I also predict that no fix will ever be provided because it is meant to be and stay this way, that the GTX 1070 has been downgraded and capped at a max 8Ghz memory for business and financial reasons, and it is manipulative that this has been done after review samples were sent out, if they have done this from the very beginning, reactions would have been very different.
It looks like Samsung's GDDR5 memory was of a much higher quality and headroom than Nvidia liked them to be, to position the GTX 1070 in a certain performance category compared to its GTX 1080 and other products in its lineup, so they have downgraded the card to cap its memory performance for business reasons, but can't publicly announce what they have done.
Also Founder's Edition cards look to be drying up in my market, and all what will be left of the GTX 1070 till the end of the generation is AIB cards with the downgraded Micron GDDR5 with a max data rate of 8 Gb/s
I am very much convinced that this analysis with the aid of Micron's GDDR5 datasheet is pretty accurate and reflects what actually happened behind the scenes.
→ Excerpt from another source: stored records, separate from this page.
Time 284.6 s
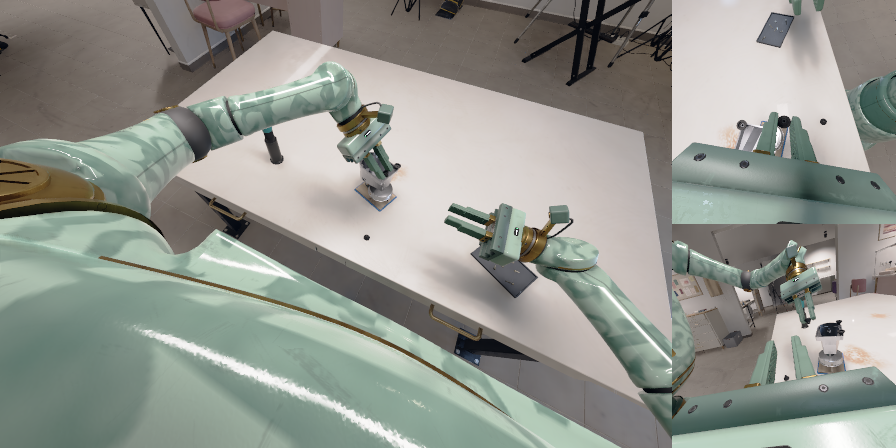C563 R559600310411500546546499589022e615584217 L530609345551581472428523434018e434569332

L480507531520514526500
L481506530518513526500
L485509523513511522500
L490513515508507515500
Also when the card is already selling way above its MSRP and since now its performance has been downgraded it should have least come down to its MSRP level to reflect the cheaper, lower quality memory chips now being used
Downgrading the card's performance while still keeping it way above its MSRP after review samples have been sent out with better quality components and staying in total silence and denial about the situation, makes this unacceptable from a consumer stand-point and i predict the GTX 1070 prices will start coming down to reflect its new value proposition and lower demand after this move.
https://rog.asus.com/forum/showthre...ron-Memory-ICs&p=610029&viewfull=1#post610029
Now I was aware of this earlier but not the potential scale of the problem it may turn out to be. Have a 1070 on the way and thought it may be a lottery buy with some Samsungs and others Micron. But now appears that virtually all new 1070s shipped within last couple months or so are Micron (FE versions still use Samsung). What worries me are a few users who reported no problems with the Micron but then finding artifacting a few weeks later (checkerboard patterns, crashes) and possibly dying cards.
Anyone with Micron vram based 1070s? How are you all doing?